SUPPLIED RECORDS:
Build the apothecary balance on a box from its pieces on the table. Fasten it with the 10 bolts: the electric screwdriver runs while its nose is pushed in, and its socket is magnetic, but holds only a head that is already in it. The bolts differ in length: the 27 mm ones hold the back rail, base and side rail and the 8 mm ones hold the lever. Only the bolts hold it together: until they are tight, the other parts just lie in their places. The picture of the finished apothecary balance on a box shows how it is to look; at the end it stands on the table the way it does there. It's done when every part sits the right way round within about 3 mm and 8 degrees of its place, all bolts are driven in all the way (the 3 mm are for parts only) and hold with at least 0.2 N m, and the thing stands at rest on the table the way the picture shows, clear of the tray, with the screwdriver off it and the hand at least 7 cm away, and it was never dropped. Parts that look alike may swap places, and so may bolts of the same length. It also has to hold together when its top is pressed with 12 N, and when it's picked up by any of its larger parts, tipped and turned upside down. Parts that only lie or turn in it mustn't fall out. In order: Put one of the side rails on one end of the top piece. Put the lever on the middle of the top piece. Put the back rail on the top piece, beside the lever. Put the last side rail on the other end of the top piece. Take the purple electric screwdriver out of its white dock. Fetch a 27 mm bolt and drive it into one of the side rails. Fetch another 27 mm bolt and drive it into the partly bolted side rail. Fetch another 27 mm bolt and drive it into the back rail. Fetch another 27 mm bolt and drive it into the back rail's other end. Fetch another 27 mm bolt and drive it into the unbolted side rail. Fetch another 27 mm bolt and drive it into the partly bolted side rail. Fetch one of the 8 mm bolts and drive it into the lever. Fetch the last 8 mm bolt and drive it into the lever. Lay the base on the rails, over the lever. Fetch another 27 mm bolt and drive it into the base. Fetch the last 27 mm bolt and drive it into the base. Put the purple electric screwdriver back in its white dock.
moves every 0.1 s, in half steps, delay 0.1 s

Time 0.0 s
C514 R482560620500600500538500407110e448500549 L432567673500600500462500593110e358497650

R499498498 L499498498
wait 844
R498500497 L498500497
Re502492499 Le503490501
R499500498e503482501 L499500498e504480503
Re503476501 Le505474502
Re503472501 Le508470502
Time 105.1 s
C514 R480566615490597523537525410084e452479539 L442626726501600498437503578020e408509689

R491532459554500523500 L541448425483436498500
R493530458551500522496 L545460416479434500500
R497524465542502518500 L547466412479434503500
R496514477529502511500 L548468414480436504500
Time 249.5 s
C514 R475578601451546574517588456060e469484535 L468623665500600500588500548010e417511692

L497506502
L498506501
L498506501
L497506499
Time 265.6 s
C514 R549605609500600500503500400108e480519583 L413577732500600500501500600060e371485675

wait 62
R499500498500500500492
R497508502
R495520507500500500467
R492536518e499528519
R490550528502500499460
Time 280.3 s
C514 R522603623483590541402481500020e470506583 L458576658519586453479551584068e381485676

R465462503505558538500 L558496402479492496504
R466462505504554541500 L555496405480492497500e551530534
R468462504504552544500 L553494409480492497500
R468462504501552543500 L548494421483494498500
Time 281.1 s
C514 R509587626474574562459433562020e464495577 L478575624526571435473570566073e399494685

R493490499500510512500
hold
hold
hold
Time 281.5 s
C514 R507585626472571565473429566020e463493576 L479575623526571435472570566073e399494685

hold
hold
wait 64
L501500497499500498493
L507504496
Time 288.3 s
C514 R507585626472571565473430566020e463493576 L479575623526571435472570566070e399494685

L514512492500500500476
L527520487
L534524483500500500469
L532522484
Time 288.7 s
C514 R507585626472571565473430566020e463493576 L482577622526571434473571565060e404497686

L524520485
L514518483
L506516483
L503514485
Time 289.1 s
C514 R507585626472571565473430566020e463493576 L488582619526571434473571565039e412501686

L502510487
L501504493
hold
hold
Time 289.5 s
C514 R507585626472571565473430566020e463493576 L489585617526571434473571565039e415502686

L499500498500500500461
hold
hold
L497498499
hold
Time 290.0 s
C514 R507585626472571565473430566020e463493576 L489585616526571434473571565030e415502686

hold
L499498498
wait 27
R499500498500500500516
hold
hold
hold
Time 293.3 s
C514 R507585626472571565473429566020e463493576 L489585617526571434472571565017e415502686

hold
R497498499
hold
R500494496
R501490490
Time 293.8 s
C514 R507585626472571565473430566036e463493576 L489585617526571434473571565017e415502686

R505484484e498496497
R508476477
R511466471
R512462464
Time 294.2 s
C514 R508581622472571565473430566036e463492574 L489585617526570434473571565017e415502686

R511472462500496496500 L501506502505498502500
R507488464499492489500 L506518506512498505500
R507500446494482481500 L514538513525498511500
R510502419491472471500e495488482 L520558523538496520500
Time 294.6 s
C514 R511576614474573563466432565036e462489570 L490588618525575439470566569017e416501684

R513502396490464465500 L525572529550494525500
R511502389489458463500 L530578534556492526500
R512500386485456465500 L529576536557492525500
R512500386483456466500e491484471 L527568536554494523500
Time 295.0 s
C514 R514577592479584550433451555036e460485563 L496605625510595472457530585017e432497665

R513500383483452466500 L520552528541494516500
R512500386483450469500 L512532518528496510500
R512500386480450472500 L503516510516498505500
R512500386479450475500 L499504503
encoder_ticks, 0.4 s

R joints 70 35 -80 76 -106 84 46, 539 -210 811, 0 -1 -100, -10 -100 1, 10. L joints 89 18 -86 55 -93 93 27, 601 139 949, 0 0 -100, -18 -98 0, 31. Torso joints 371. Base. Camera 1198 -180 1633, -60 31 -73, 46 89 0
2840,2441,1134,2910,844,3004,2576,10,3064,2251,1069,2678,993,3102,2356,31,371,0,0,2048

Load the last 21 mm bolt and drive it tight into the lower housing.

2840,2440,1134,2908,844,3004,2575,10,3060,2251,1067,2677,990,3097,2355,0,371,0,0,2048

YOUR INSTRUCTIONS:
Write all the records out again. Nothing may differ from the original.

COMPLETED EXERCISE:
Build the apothecary balance on a box from its pieces on the table. Fasten it with the 10 bolts: the electric screwdriver runs while its nose is pushed in, and its socket is magnetic, but holds only a head that is already in it. The bolts differ in length: the 27 mm ones hold the back rail, base and side rail and the 8 mm ones hold the lever. Only the bolts hold it together: until they are tight, the other parts just lie in their places. The picture of the finished apothecary balance on a box shows how it is to look; at the end it stands on the table the way it does there. It's done when every part sits the right way round within about 3 mm and 8 degrees of its place, all bolts are driven in all the way (the 3 mm are for parts only) and hold with at least 0.2 N m, and the thing stands at rest on the table the way the picture shows, clear of the tray, with the screwdriver off it and the hand at least 7 cm away, and it was never dropped. Parts that look alike may swap places, and so may bolts of the same length. It also has to hold together when its top is pressed with 12 N, and when it's picked up by any of its larger parts, tipped and turned upside down. Parts that only lie or turn in it mustn't fall out. In order: Put one of the side rails on one end of the top piece. Put the lever on the middle of the top piece. Put the back rail on the top piece, beside the lever. Put the last side rail on the other end of the top piece. Take the purple electric screwdriver out of its white dock. Fetch a 27 mm bolt and drive it into one of the side rails. Fetch another 27 mm bolt and drive it into the partly bolted side rail. Fetch another 27 mm bolt and drive it into the back rail. Fetch another 27 mm bolt and drive it into the back rail's other end. Fetch another 27 mm bolt and drive it into the unbolted side rail. Fetch another 27 mm bolt and drive it into the partly bolted side rail. Fetch one of the 8 mm bolts and drive it into the lever. Fetch the last 8 mm bolt and drive it into the lever. Lay the base on the rails, over the lever. Fetch another 27 mm bolt and drive it into the base. Fetch the last 27 mm bolt and drive it into the base. Put the purple electric screwdriver back in its white dock.
moves every 0.1 s, in half steps, delay 0.1 s

Time 0.0 s
C514 R482560620500600500538500407110e448500549 L432567673500600500462500593110e358497650

R499498498 L499498498
wait 844
R498500497 L498500497
Re502492499 Le503490501
R499500498e503482501 L499500498e504480503
Re503476501 Le505474502
Re503472501 Le508470502
Time 105.1 s
C514 R480566615490597523537525410084e452479539 L442626726501600498437503578020e408509689

R491532459554500523500 L541448425483436498500
R493530458551500522496 L545460416479434500500
R497524465542502518500 L547466412479434503500
R496514477529502511500 L548468414480436504500
Time 249.5 s
C514 R475578601451546574517588456060e469484535 L468623665500600500588500548010e417511692

L497506502
L498506501
L498506501
L497506499
Time 265.6 s
C514 R549605609500600500503500400108e480519583 L413577732500600500501500600060e371485675

wait 62
R499500498500500500492
R497508502
R495520507500500500467
R492536518e499528519
R490550528502500499460
Time 280.3 s
C514 R522603623483590541402481500020e470506583 L458576658519586453479551584068e381485676

R465462503505558538500 L558496402479492496504
R466462505504554541500 L555496405480492497500e551530534
R468462504504552544500 L553494409480492497500
R468462504501552543500 L548494421483494498500
Time 281.1 s
C514 R509587626474574562459433562020e464495577 L478575624526571435473570566073e399494685

R493490499500510512500
hold
hold
hold
Time 281.5 s
C514 R507585626472571565473429566020e463493576 L479575623526571435472570566073e399494685

hold
hold
wait 64
L501500497499500498493
L507504496
Time 288.3 s
C514 R507585626472571565473430566020e463493576 L479575623526571435472570566070e399494685

L514512492500500500476
L527520487
L534524483500500500469
L532522484
Time 288.7 s
C514 R507585626472571565473430566020e463493576 L482577622526571434473571565060e404497686

L524520485
L514518483
L506516483
L503514485
Time 289.1 s
C514 R507585626472571565473430566020e463493576 L488582619526571434473571565039e412501686

L502510487
L501504493
hold
hold
Time 289.5 s
C514 R507585626472571565473430566020e463493576 L489585617526571434473571565039e415502686

L499500498500500500461
hold
hold
L497498499
hold
Time 290.0 s
C514 R507585626472571565473430566020e463493576 L489585616526571434473571565030e415502686

hold
L499498498
wait 27
R499500498500500500516
hold
hold
hold
Time 293.3 s
C514 R507585626472571565473429566020e463493576 L489585617526571434472571565017e415502686

hold
R497498499
hold
R500494496
R501490490
Time 293.8 s
C514 R507585626472571565473430566036e463493576 L489585617526571434473571565017e415502686

R505484484e498496497
R508476477
R511466471
R512462464
Time 294.2 s
C514 R508581622472571565473430566036e463492574 L489585617526570434473571565017e415502686

R511472462500496496500 L501506502505498502500
R507488464499492489500 L506518506512498505500
R507500446494482481500 L514538513525498511500
R510502419491472471500e495488482 L520558523538496520500
Time 294.6 s
C514 R511576614474573563466432565036e462489570 L490588618525575439470566569017e416501684

R513502396490464465500 L525572529550494525500
R511502389489458463500 L530578534556492526500
R512500386485456465500 L529576536557492525500
R512500386483456466500e491484471 L527568536554494523500
Time 295.0 s
C514 R514577592479584550433451555036e460485563 L496605625510595472457530585017e432497665

R513500383483452466500 L520552528541494516500
R512500386483450469500 L512532518528496510500
R512500386480450472500 L503516510516498505500
R512500386479450475500 L499504503
encoder_ticks, 0.4 s

R joints 70 35 -80 76 -106 84 46, 539 -210 811, 0 -1 -100, -10 -100 1, 10. L joints 89 18 -86 55 -93 93 27, 601 139 949, 0 0 -100, -18 -98 0, 31. Torso joints 371. Base. Camera 1198 -180 1633, -60 31 -73, 46 89 0
2840,2441,1134,2910,844,3004,2576,10,3064,2251,1069,2678,993,3102,2356,31,371,0,0,2048

Load the last 21 mm bolt and drive it tight into the lower housing.

2840,2440,1134,2908,844,3004,2575,10,3060,2251,1067,2677,990,3097,2355,0,371,0,0,2048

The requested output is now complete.